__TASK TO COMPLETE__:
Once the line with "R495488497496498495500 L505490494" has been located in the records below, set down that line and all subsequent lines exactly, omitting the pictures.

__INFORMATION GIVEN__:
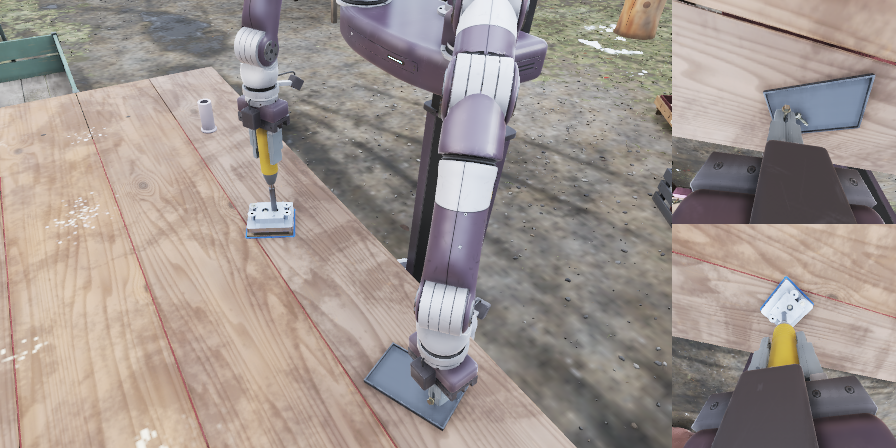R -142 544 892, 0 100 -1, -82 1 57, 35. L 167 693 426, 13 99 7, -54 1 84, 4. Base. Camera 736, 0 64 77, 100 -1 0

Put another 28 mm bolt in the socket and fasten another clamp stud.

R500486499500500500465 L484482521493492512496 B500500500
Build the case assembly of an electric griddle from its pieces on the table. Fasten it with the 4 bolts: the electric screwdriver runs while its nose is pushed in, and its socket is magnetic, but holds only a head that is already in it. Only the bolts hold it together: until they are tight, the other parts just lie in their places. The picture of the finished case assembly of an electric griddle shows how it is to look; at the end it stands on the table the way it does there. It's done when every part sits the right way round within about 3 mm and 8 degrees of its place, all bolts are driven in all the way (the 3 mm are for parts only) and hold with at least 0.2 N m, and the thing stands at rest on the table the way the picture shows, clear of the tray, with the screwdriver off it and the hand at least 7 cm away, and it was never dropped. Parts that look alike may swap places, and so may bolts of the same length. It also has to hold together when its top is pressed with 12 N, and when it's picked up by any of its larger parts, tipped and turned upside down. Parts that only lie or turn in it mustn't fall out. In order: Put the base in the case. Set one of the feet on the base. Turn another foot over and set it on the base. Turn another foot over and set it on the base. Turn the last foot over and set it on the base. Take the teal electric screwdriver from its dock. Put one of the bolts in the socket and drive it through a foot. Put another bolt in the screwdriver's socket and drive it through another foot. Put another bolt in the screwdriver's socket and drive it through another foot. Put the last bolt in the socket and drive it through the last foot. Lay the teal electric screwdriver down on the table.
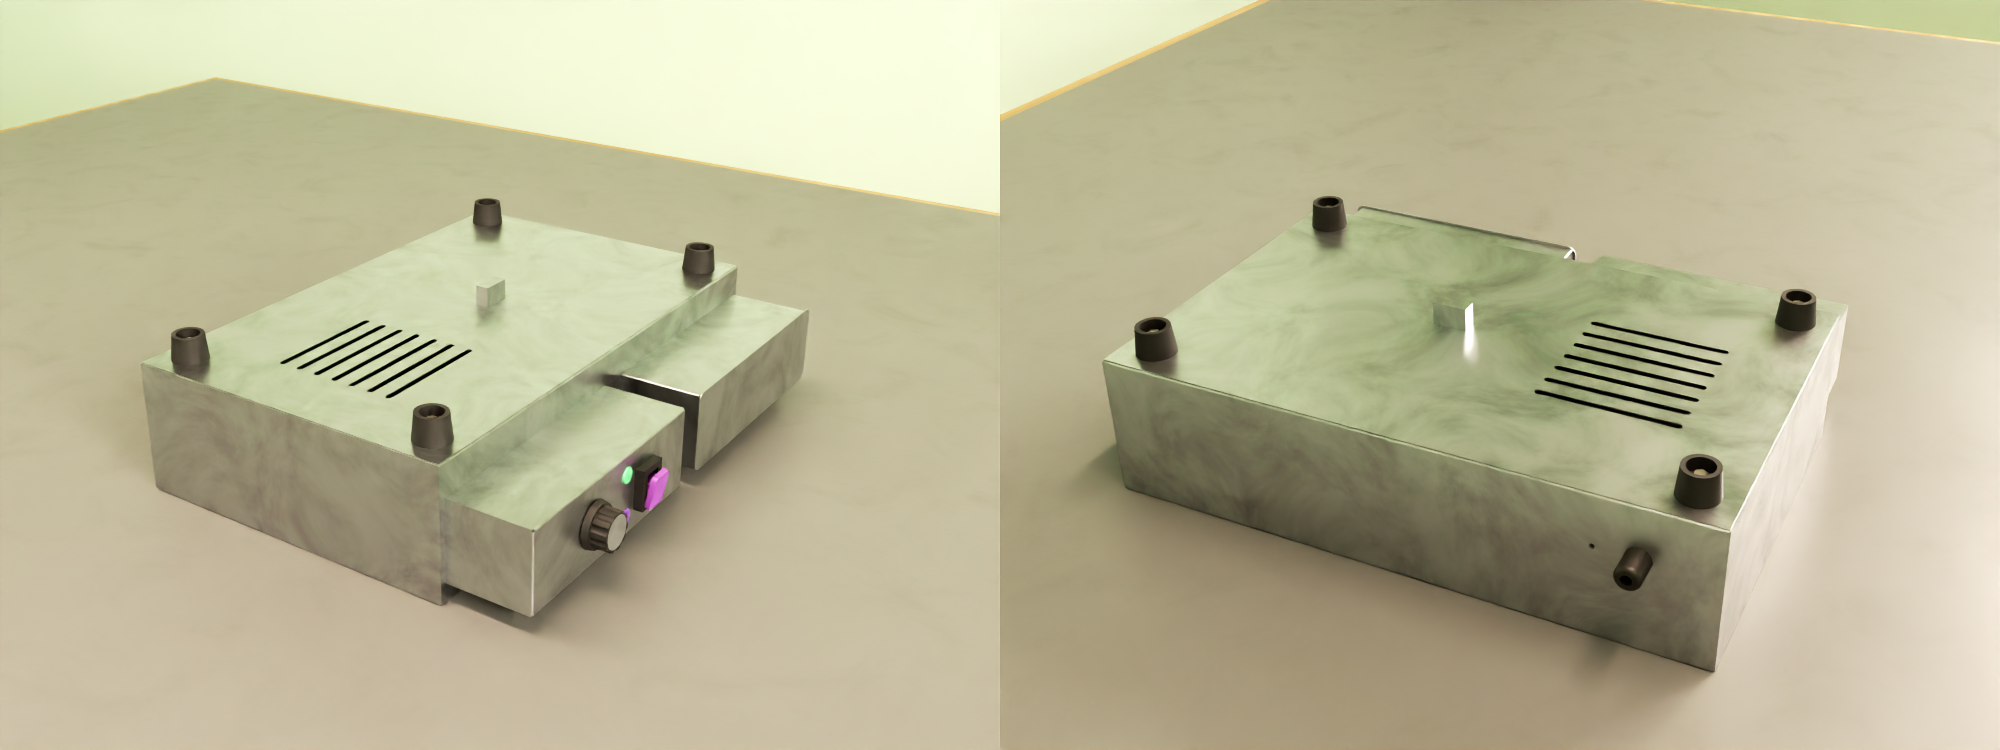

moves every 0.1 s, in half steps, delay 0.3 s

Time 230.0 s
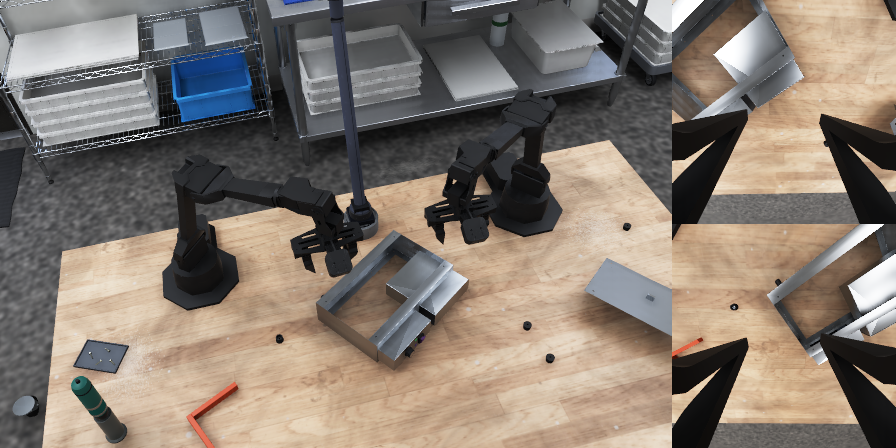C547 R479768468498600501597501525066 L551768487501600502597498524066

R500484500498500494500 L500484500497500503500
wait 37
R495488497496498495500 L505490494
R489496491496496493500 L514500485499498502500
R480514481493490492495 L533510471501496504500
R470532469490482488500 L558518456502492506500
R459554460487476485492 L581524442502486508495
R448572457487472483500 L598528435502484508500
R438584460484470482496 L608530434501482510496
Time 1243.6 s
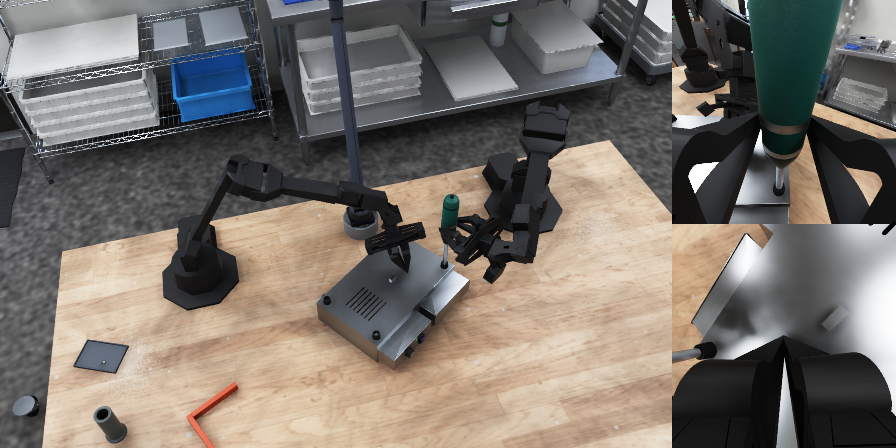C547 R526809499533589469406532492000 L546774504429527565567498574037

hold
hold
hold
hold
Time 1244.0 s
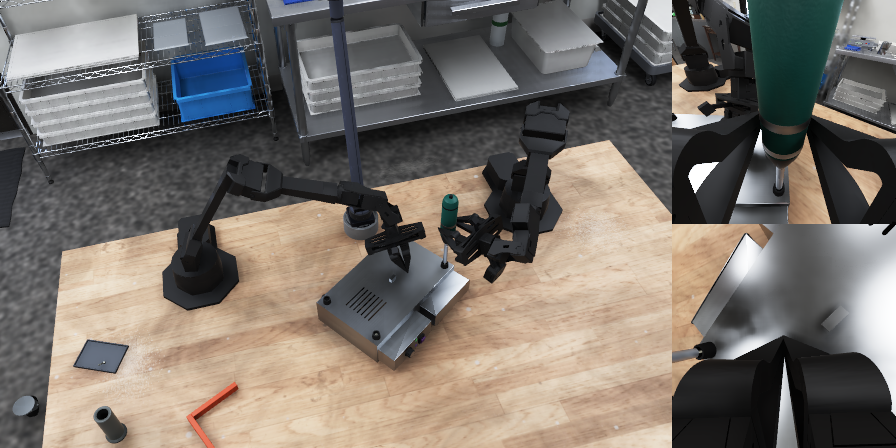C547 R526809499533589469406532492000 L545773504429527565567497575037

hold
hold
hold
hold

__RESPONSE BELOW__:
R495488497496498495500 L505490494
R489496491496496493500 L514500485499498502500
R480514481493490492495 L533510471501496504500
R470532469490482488500 L558518456502492506500
R459554460487476485492 L581524442502486508495
R448572457487472483500 L598528435502484508500
R438584460484470482496 L608530434501482510496
Time 1243.6 s
C547 R526809499533589469406532492000 L546774504429527565567498574037

hold
hold
hold
hold
Time 1244.0 s
C547 R526809499533589469406532492000 L545773504429527565567497575037

hold
hold
hold
hold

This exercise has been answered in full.